Whether you like it or not, your organization is not immune from the kind of scrutiny concerning organizational expenses that Wounded Warrior Project was slammed with in 2016. Here’s the key question organization leaders have to ask themselves, according to Lou Mezzina, retired partner at KPMG LLP: If that scrutiny comes, are you ready for it? During the session, “Expense Allocations and the New ASU” at the American Institute of Certified Public Accountants (AICPA) Not-For-Profit Conference in National Harbor, Md., Mezzina discussed “the overhead myth” and the need to properly document organization expenses. Mezzina opined that, given the differing complexity and level of staffing and working necessary to achieve missions from organization to organization, expense ratios are given too much focus. The problem with pivoting too far from organization expenses, he said, is that it hurts fundraisers who depend on being able to tell donors that “90 percent of contributions go to mission.”
With that all in mind, Mezzina recommends being both cognizant of a general public preference for programmatic spending over fundraising and general spending and to be prepared to support organizational expense allocations with proper documentation. The 2016 AICPA Audit Guide states that activities not identifiable with a single program, fundraising activity, or membership development activity — but are indispensable to the existence of the organization — should be categorized as management and general activities. Mezzina likes that definition because it describes the underlying value of management and general expenses.
The most recent Financial Accounting Standards Board (FASB) Accounting Standards Update (ASU) includes payroll on the list of management and general activities as well as human resources, the costs of which are traditionally not allocated to a specific program. “Supervising activities,” often interpreted liberally by organizations, has also become more granular, Mezzina said, recommending that organizations revisit “direct conduct and direct supervision” to ensure compliance.
Multiple example scenarios were discussed during the session. Among the key takeaways from Mezzina was ensuring the documentation and accuracy of information. For instance, if an expense is attributable to multiple programs, make sure that there is a reasonable basis to allocate the expense one way as opposed to another and refine as better information becomes available. Similarly, Mezzina referred to a client where when it came to where to allocate employee time and effort – staff estimate time spent on various tasks on a quarterly basis. There is a bias with such practices, he said, as staff know that program work sounds better than fundraising or management – so maybe 20 percent programmatic work turns into 30 or 40 percent.
- Additional questions and responses raised during the session included:
- Does an organization 100 percent funded by grants still have management and general expenses? Yes, according to Mezzina. The fact that the expenses are charged to a grant do not change its stripes.
- Where should communications costs go?
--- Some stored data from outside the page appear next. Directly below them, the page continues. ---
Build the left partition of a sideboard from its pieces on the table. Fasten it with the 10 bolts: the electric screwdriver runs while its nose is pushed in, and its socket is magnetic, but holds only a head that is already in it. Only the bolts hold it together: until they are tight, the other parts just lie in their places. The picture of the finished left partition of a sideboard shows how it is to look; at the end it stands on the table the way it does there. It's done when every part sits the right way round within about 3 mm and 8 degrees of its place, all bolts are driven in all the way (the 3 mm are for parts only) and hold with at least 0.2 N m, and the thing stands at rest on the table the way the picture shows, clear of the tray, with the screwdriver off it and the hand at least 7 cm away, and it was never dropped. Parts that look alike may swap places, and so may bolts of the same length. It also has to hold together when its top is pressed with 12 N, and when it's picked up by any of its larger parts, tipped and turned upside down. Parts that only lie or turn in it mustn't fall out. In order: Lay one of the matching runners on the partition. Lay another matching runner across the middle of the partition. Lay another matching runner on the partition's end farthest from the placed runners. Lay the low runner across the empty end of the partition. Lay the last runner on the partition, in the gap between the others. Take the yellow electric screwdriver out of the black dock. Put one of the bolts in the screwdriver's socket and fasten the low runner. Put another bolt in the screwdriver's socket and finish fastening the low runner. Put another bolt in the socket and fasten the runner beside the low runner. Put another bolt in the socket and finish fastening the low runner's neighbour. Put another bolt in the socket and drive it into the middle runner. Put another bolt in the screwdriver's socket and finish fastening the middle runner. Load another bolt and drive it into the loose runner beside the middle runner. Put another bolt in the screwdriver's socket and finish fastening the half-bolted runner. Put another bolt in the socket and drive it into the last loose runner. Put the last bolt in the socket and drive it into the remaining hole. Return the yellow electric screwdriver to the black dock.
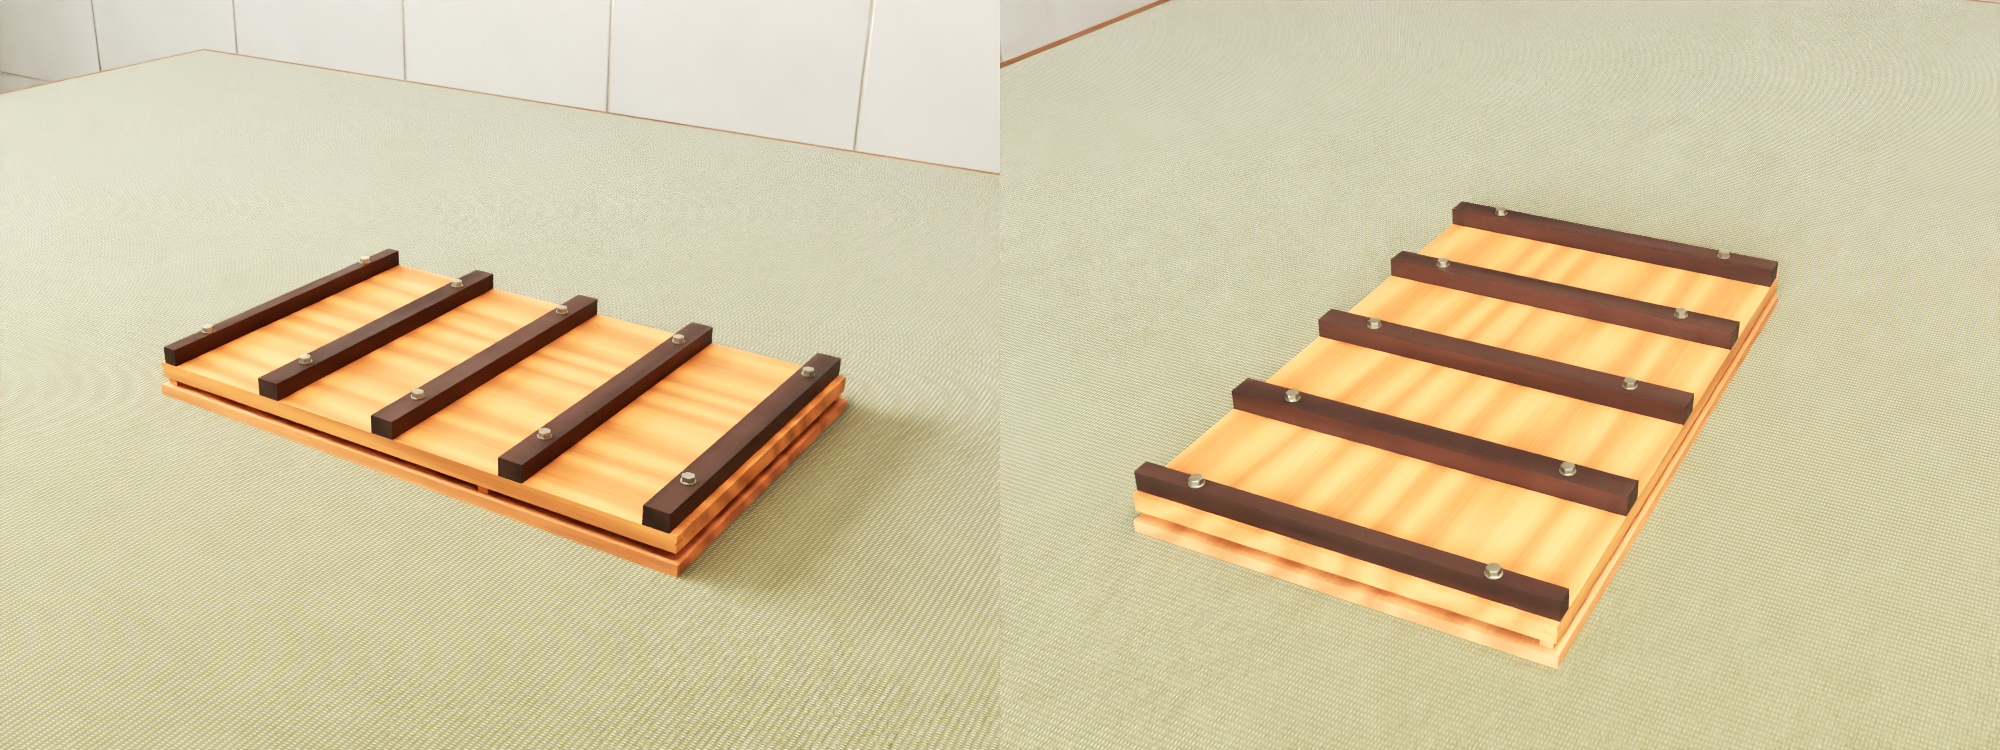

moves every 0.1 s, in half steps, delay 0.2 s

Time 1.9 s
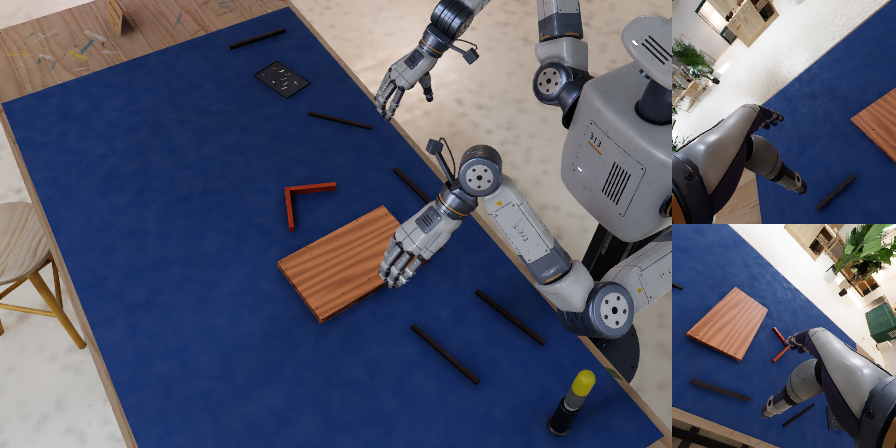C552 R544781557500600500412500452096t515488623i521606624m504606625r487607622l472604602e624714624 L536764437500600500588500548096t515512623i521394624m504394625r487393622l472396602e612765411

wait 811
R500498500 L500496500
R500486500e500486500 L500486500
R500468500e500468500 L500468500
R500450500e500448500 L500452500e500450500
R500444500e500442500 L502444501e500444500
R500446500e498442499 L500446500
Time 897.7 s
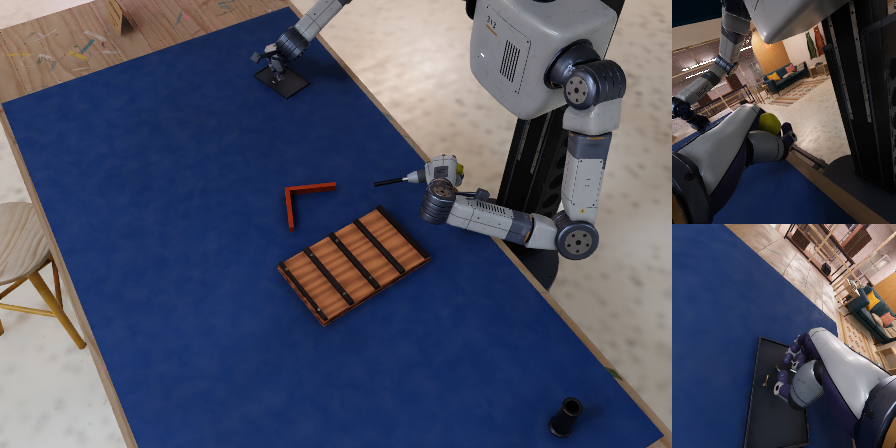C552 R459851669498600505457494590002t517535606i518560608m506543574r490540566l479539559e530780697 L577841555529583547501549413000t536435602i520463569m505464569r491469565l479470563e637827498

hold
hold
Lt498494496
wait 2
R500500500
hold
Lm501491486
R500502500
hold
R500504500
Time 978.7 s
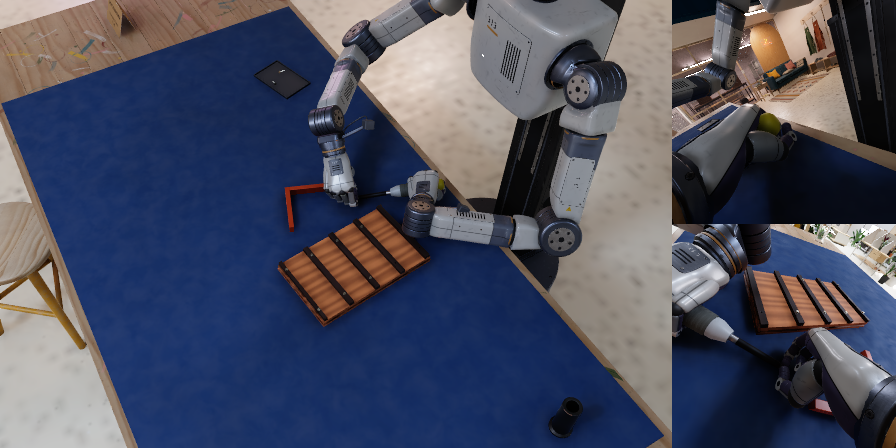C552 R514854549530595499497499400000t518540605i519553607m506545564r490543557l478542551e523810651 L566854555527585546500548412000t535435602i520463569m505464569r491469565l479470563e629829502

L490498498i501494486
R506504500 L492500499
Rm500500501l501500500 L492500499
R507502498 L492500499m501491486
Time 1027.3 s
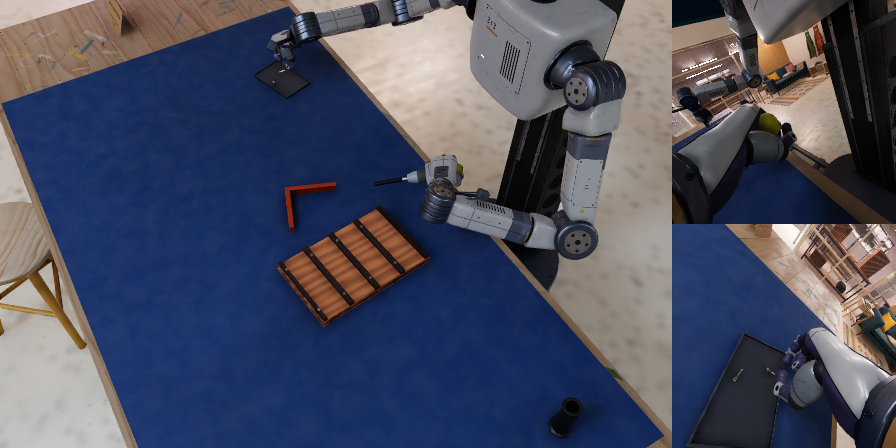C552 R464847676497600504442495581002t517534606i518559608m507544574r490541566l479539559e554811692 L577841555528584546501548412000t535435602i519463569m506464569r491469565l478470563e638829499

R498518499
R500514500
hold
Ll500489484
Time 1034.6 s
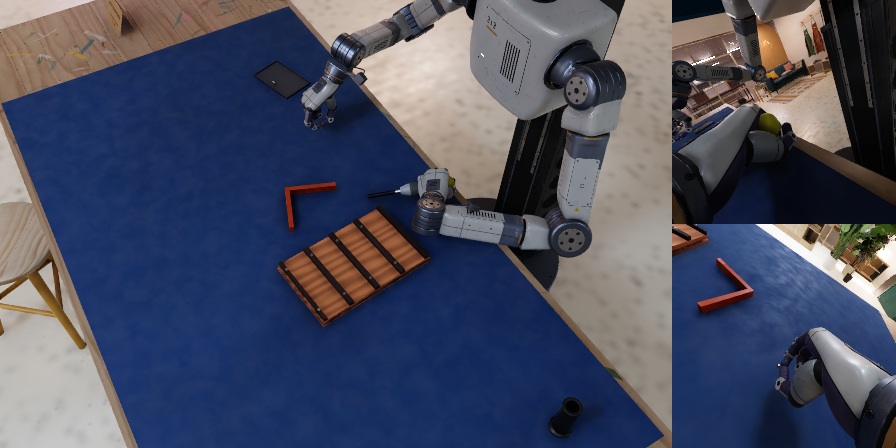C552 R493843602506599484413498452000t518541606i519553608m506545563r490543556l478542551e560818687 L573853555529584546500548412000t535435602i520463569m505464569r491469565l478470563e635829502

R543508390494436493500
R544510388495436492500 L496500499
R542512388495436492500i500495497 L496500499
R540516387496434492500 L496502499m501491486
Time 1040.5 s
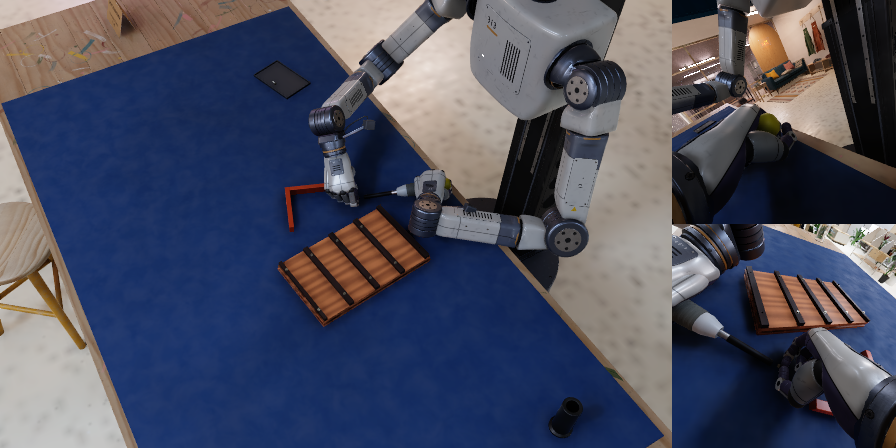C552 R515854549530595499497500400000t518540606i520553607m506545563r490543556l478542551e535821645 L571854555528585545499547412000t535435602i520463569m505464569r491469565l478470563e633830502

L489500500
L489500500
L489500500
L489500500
The answer can vary depending on the work, according to Mezzina. An annual report, for instance can be a general management cost. It is also possible for communications to contribute to program-level and fundraising reporting.
- To what extent should an organization detail every line item? Use your own judgment. If your organization is preparing a 30-line matrix of expenses, stop what you are doing. Mezzina doesn’t see the need for a matrix greater than 10 or 12 lines.